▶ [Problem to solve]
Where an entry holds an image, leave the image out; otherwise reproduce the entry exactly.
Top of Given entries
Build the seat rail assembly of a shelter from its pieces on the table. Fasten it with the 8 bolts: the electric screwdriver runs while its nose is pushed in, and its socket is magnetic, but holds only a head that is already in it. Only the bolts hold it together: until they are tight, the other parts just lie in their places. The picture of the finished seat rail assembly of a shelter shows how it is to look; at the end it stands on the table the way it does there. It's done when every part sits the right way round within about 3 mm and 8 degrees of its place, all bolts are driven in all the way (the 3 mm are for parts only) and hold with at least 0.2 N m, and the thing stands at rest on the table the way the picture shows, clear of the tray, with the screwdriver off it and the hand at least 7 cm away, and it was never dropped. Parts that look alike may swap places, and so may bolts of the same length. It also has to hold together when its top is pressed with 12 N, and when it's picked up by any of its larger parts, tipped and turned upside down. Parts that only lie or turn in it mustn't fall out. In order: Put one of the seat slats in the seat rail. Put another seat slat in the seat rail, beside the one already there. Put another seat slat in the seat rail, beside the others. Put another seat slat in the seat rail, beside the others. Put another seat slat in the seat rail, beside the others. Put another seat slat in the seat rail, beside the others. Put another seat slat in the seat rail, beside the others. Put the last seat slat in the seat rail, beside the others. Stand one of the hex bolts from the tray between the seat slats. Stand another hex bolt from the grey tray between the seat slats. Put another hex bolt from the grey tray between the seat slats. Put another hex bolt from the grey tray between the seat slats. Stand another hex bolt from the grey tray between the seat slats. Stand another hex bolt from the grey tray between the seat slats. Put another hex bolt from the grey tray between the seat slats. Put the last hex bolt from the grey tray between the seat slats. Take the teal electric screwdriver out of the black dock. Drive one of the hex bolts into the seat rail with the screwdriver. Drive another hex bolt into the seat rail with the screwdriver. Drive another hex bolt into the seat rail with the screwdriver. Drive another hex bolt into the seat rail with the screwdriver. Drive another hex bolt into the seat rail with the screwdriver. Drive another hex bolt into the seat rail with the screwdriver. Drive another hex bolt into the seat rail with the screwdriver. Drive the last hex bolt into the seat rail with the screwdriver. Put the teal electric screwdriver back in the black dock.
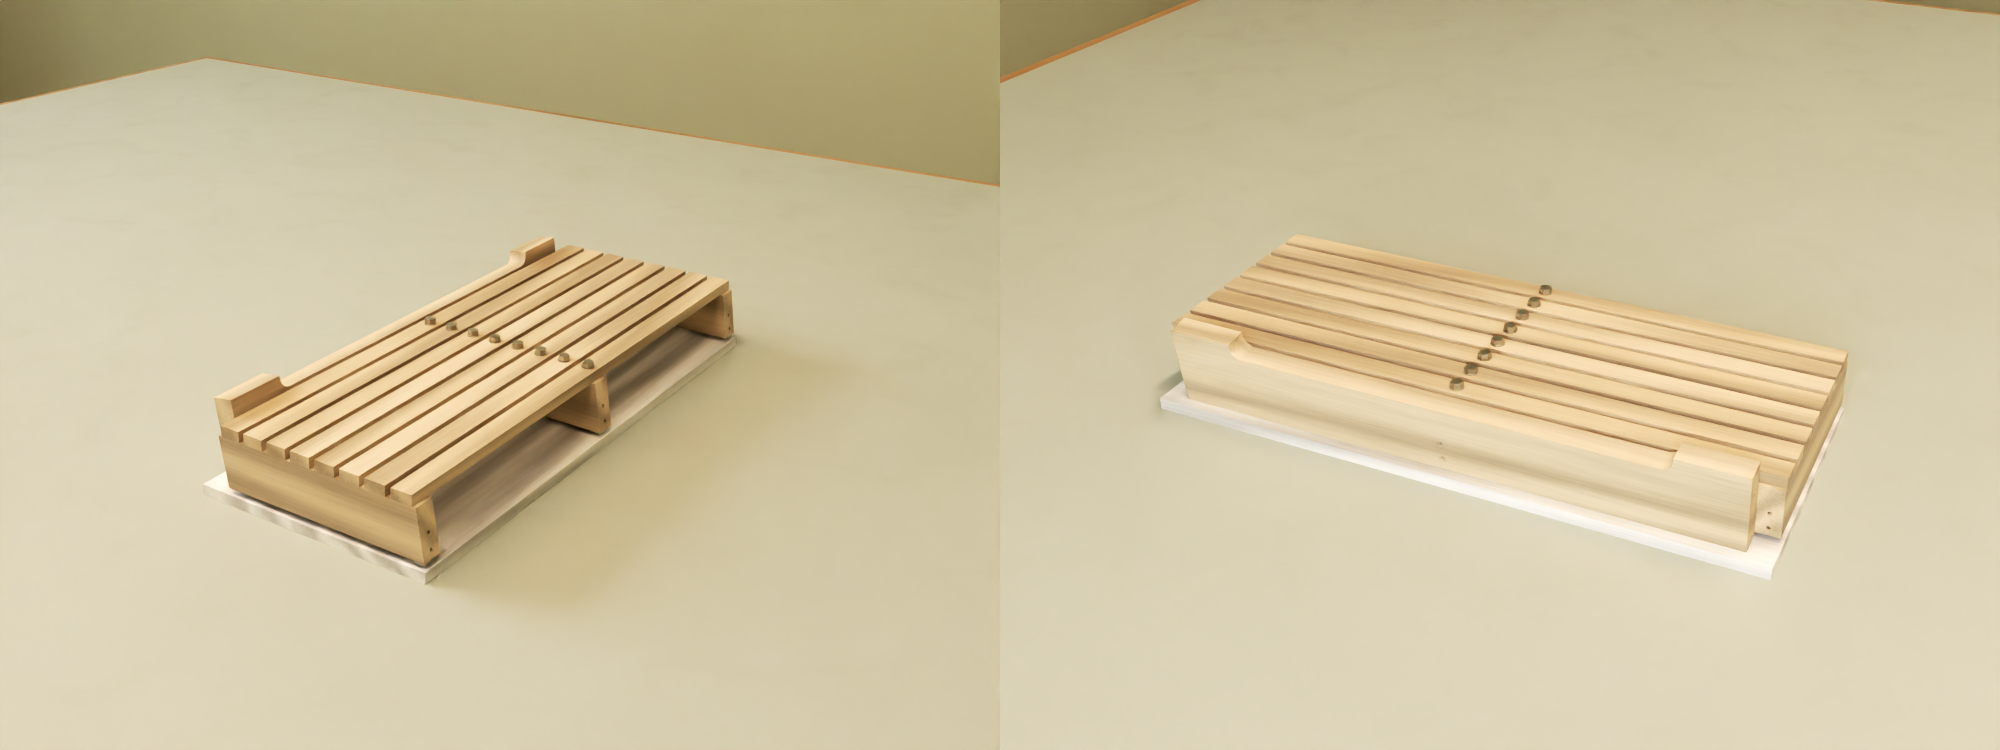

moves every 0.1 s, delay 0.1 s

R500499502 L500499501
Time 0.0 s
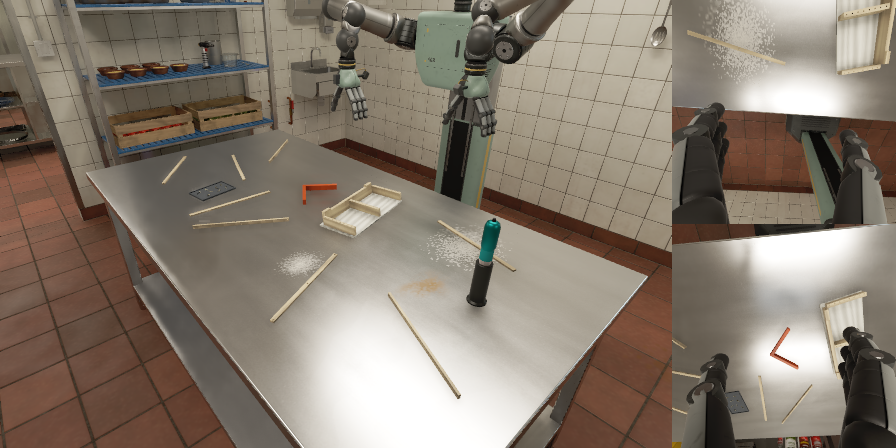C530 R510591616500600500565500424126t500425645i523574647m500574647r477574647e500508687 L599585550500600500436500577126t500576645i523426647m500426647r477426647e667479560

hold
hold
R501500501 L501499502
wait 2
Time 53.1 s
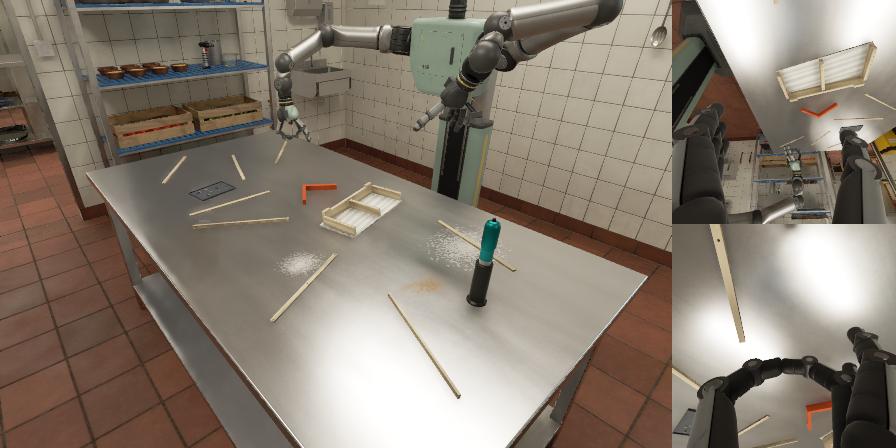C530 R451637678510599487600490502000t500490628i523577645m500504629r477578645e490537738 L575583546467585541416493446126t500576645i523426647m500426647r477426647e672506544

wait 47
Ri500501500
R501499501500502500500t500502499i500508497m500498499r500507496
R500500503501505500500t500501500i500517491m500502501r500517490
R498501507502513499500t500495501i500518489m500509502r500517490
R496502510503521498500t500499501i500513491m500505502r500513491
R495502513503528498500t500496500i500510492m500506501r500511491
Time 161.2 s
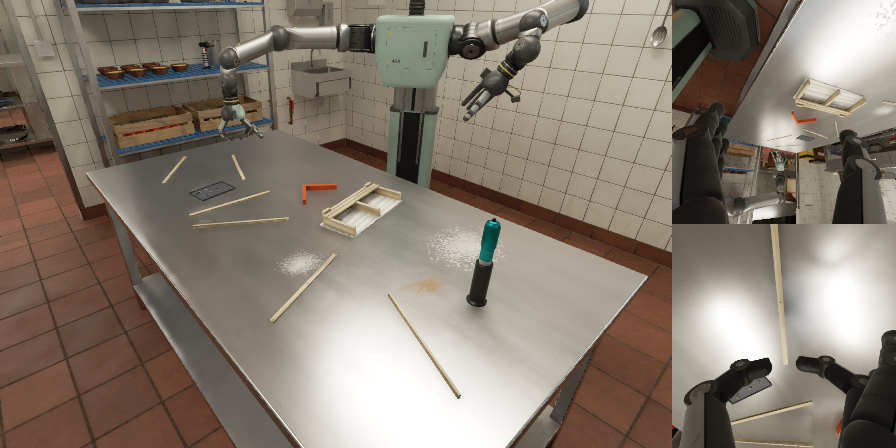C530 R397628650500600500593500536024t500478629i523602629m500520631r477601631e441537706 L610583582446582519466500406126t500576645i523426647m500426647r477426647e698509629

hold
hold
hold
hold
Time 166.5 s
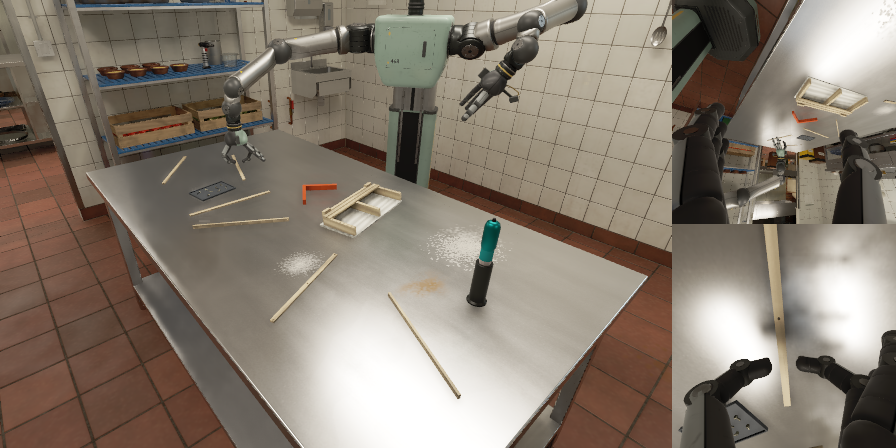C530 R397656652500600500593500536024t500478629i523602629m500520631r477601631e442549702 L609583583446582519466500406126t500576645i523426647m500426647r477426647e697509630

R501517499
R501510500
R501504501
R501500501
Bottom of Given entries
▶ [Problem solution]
Build the seat rail assembly of a shelter from its pieces on the table. Fasten it with the 8 bolts: the electric screwdriver runs while its nose is pushed in, and its socket is magnetic, but holds only a head that is already in it. Only the bolts hold it together: until they are tight, the other parts just lie in their places. The picture of the finished seat rail assembly of a shelter shows how it is to look; at the end it stands on the table the way it does there. It's done when every part sits the right way round within about 3 mm and 8 degrees of its place, all bolts are driven in all the way (the 3 mm are for parts only) and hold with at least 0.2 N m, and the thing stands at rest on the table the way the picture shows, clear of the tray, with the screwdriver off it and the hand at least 7 cm away, and it was never dropped. Parts that look alike may swap places, and so may bolts of the same length. It also has to hold together when its top is pressed with 12 N, and when it's picked up by any of its larger parts, tipped and turned upside down. Parts that only lie or turn in it mustn't fall out. In order: Put one of the seat slats in the seat rail. Put another seat slat in the seat rail, beside the one already there. Put another seat slat in the seat rail, beside the others. Put another seat slat in the seat rail, beside the others. Put another seat slat in the seat rail, beside the others. Put another seat slat in the seat rail, beside the others. Put another seat slat in the seat rail, beside the others. Put the last seat slat in the seat rail, beside the others. Stand one of the hex bolts from the tray between the seat slats. Stand another hex bolt from the grey tray between the seat slats. Put another hex bolt from the grey tray between the seat slats. Put another hex bolt from the grey tray between the seat slats. Stand another hex bolt from the grey tray between the seat slats. Stand another hex bolt from the grey tray between the seat slats. Put another hex bolt from the grey tray between the seat slats. Put the last hex bolt from the grey tray between the seat slats. Take the teal electric screwdriver out of the black dock. Drive one of the hex bolts into the seat rail with the screwdriver. Drive another hex bolt into the seat rail with the screwdriver. Drive another hex bolt into the seat rail with the screwdriver. Drive another hex bolt into the seat rail with the screwdriver. Drive another hex bolt into the seat rail with the screwdriver. Drive another hex bolt into the seat rail with the screwdriver. Drive another hex bolt into the seat rail with the screwdriver. Drive the last hex bolt into the seat rail with the screwdriver. Put the teal electric screwdriver back in the black dock.

moves every 0.1 s, delay 0.1 s

R500499502 L500499501
Time 0.0 s
C530 R510591616500600500565500424126t500425645i523574647m500574647r477574647e500508687 L599585550500600500436500577126t500576645i523426647m500426647r477426647e667479560

hold
hold
R501500501 L501499502
wait 2
Time 53.1 s
C530 R451637678510599487600490502000t500490628i523577645m500504629r477578645e490537738 L575583546467585541416493446126t500576645i523426647m500426647r477426647e672506544

wait 47
Ri500501500
R501499501500502500500t500502499i500508497m500498499r500507496
R500500503501505500500t500501500i500517491m500502501r500517490
R498501507502513499500t500495501i500518489m500509502r500517490
R496502510503521498500t500499501i500513491m500505502r500513491
R495502513503528498500t500496500i500510492m500506501r500511491
Time 161.2 s
C530 R397628650500600500593500536024t500478629i523602629m500520631r477601631e441537706 L610583582446582519466500406126t500576645i523426647m500426647r477426647e698509629

hold
hold
hold
hold
Time 166.5 s
C530 R397656652500600500593500536024t500478629i523602629m500520631r477601631e442549702 L609583583446582519466500406126t500576645i523426647m500426647r477426647e697509630

R501517499
R501510500
R501504501
R501500501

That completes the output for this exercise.